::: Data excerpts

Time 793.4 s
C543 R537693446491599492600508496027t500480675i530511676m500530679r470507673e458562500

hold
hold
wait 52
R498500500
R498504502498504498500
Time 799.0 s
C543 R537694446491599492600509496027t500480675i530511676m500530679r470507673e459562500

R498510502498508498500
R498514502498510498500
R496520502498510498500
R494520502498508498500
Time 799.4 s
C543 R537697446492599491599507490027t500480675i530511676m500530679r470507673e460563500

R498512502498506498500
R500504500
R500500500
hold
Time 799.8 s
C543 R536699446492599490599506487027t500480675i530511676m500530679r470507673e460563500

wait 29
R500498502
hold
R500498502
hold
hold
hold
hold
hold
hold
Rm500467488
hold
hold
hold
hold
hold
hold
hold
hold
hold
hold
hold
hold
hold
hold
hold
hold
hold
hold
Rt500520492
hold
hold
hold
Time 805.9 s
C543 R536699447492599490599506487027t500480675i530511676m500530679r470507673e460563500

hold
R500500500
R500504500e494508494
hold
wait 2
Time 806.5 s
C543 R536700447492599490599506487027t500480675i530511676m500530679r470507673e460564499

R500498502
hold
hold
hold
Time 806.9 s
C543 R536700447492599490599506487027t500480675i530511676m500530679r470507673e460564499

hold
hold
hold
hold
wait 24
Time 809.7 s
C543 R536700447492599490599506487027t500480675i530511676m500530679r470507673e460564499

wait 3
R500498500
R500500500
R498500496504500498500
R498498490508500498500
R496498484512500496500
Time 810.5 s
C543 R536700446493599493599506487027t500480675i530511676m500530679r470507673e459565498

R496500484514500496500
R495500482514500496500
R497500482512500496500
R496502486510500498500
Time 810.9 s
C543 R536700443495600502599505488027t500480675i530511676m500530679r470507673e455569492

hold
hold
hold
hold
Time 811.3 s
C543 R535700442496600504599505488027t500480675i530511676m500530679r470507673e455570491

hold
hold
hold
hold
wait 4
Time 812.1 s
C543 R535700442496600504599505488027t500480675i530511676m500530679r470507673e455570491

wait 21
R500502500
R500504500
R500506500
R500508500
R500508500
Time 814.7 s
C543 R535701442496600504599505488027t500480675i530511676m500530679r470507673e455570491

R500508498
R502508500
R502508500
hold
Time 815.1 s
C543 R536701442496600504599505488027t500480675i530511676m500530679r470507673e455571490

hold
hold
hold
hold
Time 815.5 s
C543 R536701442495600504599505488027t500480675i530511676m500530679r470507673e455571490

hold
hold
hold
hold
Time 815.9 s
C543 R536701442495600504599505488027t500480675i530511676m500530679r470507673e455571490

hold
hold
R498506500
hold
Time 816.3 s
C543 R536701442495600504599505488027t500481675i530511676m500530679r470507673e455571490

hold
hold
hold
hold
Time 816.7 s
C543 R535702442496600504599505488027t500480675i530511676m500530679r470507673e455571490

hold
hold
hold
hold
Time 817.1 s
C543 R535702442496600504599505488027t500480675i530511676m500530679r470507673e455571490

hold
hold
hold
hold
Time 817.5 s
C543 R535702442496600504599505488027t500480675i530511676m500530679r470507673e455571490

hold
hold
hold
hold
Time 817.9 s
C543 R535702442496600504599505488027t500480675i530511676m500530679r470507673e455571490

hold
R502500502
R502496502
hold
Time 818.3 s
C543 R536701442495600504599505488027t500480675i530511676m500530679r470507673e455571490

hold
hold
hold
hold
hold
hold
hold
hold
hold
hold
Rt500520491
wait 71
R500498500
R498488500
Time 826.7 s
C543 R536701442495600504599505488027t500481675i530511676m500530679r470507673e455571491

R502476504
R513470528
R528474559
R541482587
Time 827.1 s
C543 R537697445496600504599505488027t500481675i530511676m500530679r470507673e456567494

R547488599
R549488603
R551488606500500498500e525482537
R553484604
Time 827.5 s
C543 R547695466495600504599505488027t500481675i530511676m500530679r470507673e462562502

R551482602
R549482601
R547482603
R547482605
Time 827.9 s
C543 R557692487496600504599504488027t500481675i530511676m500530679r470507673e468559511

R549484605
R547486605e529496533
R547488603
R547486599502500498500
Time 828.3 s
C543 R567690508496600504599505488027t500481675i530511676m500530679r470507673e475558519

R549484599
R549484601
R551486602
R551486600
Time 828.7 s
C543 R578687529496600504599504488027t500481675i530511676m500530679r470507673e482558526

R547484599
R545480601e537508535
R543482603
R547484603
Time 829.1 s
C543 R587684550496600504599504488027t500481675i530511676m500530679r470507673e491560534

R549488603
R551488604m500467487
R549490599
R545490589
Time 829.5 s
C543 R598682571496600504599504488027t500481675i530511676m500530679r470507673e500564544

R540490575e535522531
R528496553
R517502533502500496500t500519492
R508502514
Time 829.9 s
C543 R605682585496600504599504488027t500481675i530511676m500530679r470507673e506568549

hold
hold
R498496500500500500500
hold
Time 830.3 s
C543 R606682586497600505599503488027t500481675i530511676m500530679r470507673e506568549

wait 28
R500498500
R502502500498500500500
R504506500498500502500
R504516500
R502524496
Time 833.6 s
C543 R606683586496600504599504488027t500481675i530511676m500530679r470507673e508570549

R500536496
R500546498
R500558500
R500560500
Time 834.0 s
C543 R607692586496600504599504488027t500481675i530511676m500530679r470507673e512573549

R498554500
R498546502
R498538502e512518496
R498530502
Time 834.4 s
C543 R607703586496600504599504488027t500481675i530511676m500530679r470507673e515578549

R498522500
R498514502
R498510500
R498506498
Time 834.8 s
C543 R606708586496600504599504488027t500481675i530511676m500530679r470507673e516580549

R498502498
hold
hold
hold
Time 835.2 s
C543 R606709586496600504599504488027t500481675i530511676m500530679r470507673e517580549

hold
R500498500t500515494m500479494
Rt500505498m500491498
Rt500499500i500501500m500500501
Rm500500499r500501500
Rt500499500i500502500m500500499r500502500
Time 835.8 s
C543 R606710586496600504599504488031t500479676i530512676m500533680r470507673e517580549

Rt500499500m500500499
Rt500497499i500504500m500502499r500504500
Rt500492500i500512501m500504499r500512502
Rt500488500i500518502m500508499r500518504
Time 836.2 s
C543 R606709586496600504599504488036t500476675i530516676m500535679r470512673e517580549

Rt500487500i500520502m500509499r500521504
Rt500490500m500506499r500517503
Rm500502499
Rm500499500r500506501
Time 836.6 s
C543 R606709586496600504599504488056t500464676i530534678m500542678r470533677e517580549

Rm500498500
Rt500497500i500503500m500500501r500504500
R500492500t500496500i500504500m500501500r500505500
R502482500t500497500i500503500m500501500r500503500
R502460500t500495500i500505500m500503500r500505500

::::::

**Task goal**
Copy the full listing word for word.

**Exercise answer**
Time 793.4 s
C543 R537693446491599492600508496027t500480675i530511676m500530679r470507673e458562500

hold
hold
wait 52
R498500500
R498504502498504498500
Time 799.0 s
C543 R537694446491599492600509496027t500480675i530511676m500530679r470507673e459562500

R498510502498508498500
R498514502498510498500
R496520502498510498500
R494520502498508498500
Time 799.4 s
C543 R537697446492599491599507490027t500480675i530511676m500530679r470507673e460563500

R498512502498506498500
R500504500
R500500500
hold
Time 799.8 s
C543 R536699446492599490599506487027t500480675i530511676m500530679r470507673e460563500

wait 29
R500498502
hold
R500498502
hold
hold
hold
hold
hold
hold
Rm500467488
hold
hold
hold
hold
hold
hold
hold
hold
hold
hold
hold
hold
hold
hold
hold
hold
hold
hold
Rt500520492
hold
hold
hold
Time 805.9 s
C543 R536699447492599490599506487027t500480675i530511676m500530679r470507673e460563500

hold
R500500500
R500504500e494508494
hold
wait 2
Time 806.5 s
C543 R536700447492599490599506487027t500480675i530511676m500530679r470507673e460564499

R500498502
hold
hold
hold
Time 806.9 s
C543 R536700447492599490599506487027t500480675i530511676m500530679r470507673e460564499

hold
hold
hold
hold
wait 24
Time 809.7 s
C543 R536700447492599490599506487027t500480675i530511676m500530679r470507673e460564499

wait 3
R500498500
R500500500
R498500496504500498500
R498498490508500498500
R496498484512500496500
Time 810.5 s
C543 R536700446493599493599506487027t500480675i530511676m500530679r470507673e459565498

R496500484514500496500
R495500482514500496500
R497500482512500496500
R496502486510500498500
Time 810.9 s
C543 R536700443495600502599505488027t500480675i530511676m500530679r470507673e455569492

hold
hold
hold
hold
Time 811.3 s
C543 R535700442496600504599505488027t500480675i530511676m500530679r470507673e455570491

hold
hold
hold
hold
wait 4
Time 812.1 s
C543 R535700442496600504599505488027t500480675i530511676m500530679r470507673e455570491

wait 21
R500502500
R500504500
R500506500
R500508500
R500508500
Time 814.7 s
C543 R535701442496600504599505488027t500480675i530511676m500530679r470507673e455570491

R500508498
R502508500
R502508500
hold
Time 815.1 s
C543 R536701442496600504599505488027t500480675i530511676m500530679r470507673e455571490

hold
hold
hold
hold
Time 815.5 s
C543 R536701442495600504599505488027t500480675i530511676m500530679r470507673e455571490

hold
hold
hold
hold
Time 815.9 s
C543 R536701442495600504599505488027t500480675i530511676m500530679r470507673e455571490

hold
hold
R498506500
hold
Time 816.3 s
C543 R536701442495600504599505488027t500481675i530511676m500530679r470507673e455571490

hold
hold
hold
hold
Time 816.7 s
C543 R535702442496600504599505488027t500480675i530511676m500530679r470507673e455571490

hold
hold
hold
hold
Time 817.1 s
C543 R535702442496600504599505488027t500480675i530511676m500530679r470507673e455571490

hold
hold
hold
hold
Time 817.5 s
C543 R535702442496600504599505488027t500480675i530511676m500530679r470507673e455571490

hold
hold
hold
hold
Time 817.9 s
C543 R535702442496600504599505488027t500480675i530511676m500530679r470507673e455571490

hold
R502500502
R502496502
hold
Time 818.3 s
C543 R536701442495600504599505488027t500480675i530511676m500530679r470507673e455571490

hold
hold
hold
hold
hold
hold
hold
hold
hold
hold
Rt500520491
wait 71
R500498500
R498488500
Time 826.7 s
C543 R536701442495600504599505488027t500481675i530511676m500530679r470507673e455571491

R502476504
R513470528
R528474559
R541482587
Time 827.1 s
C543 R537697445496600504599505488027t500481675i530511676m500530679r470507673e456567494

R547488599
R549488603
R551488606500500498500e525482537
R553484604
Time 827.5 s
C543 R547695466495600504599505488027t500481675i530511676m500530679r470507673e462562502

R551482602
R549482601
R547482603
R547482605
Time 827.9 s
C543 R557692487496600504599504488027t500481675i530511676m500530679r470507673e468559511

R549484605
R547486605e529496533
R547488603
R547486599502500498500
Time 828.3 s
C543 R567690508496600504599505488027t500481675i530511676m500530679r470507673e475558519

R549484599
R549484601
R551486602
R551486600
Time 828.7 s
C543 R578687529496600504599504488027t500481675i530511676m500530679r470507673e482558526

R547484599
R545480601e537508535
R543482603
R547484603
Time 829.1 s
C543 R587684550496600504599504488027t500481675i530511676m500530679r470507673e491560534

R549488603
R551488604m500467487
R549490599
R545490589
Time 829.5 s
C543 R598682571496600504599504488027t500481675i530511676m500530679r470507673e500564544

R540490575e535522531
R528496553
R517502533502500496500t500519492
R508502514
Time 829.9 s
C543 R605682585496600504599504488027t500481675i530511676m500530679r470507673e506568549

hold
hold
R498496500500500500500
hold
Time 830.3 s
C543 R606682586497600505599503488027t500481675i530511676m500530679r470507673e506568549

wait 28
R500498500
R502502500498500500500
R504506500498500502500
R504516500
R502524496
Time 833.6 s
C543 R606683586496600504599504488027t500481675i530511676m500530679r470507673e508570549

R500536496
R500546498
R500558500
R500560500
Time 834.0 s
C543 R607692586496600504599504488027t500481675i530511676m500530679r470507673e512573549

R498554500
R498546502
R498538502e512518496
R498530502
Time 834.4 s
C543 R607703586496600504599504488027t500481675i530511676m500530679r470507673e515578549

R498522500
R498514502
R498510500
R498506498
Time 834.8 s
C543 R606708586496600504599504488027t500481675i530511676m500530679r470507673e516580549

R498502498
hold
hold
hold
Time 835.2 s
C543 R606709586496600504599504488027t500481675i530511676m500530679r470507673e517580549

hold
R500498500t500515494m500479494
Rt500505498m500491498
Rt500499500i500501500m500500501
Rm500500499r500501500
Rt500499500i500502500m500500499r500502500
Time 835.8 s
C543 R606710586496600504599504488031t500479676i530512676m500533680r470507673e517580549

Rt500499500m500500499
Rt500497499i500504500m500502499r500504500
Rt500492500i500512501m500504499r500512502
Rt500488500i500518502m500508499r500518504
Time 836.2 s
C543 R606709586496600504599504488036t500476675i530516676m500535679r470512673e517580549

Rt500487500i500520502m500509499r500521504
Rt500490500m500506499r500517503
Rm500502499
Rm500499500r500506501
Time 836.6 s
C543 R606709586496600504599504488056t500464676i530534678m500542678r470533677e517580549

Rm500498500
Rt500497500i500503500m500500501r500504500
R500492500t500496500i500504500m500501500r500505500
R502482500t500497500i500503500m500501500r500503500
R502460500t500495500i500505500m500503500r500505500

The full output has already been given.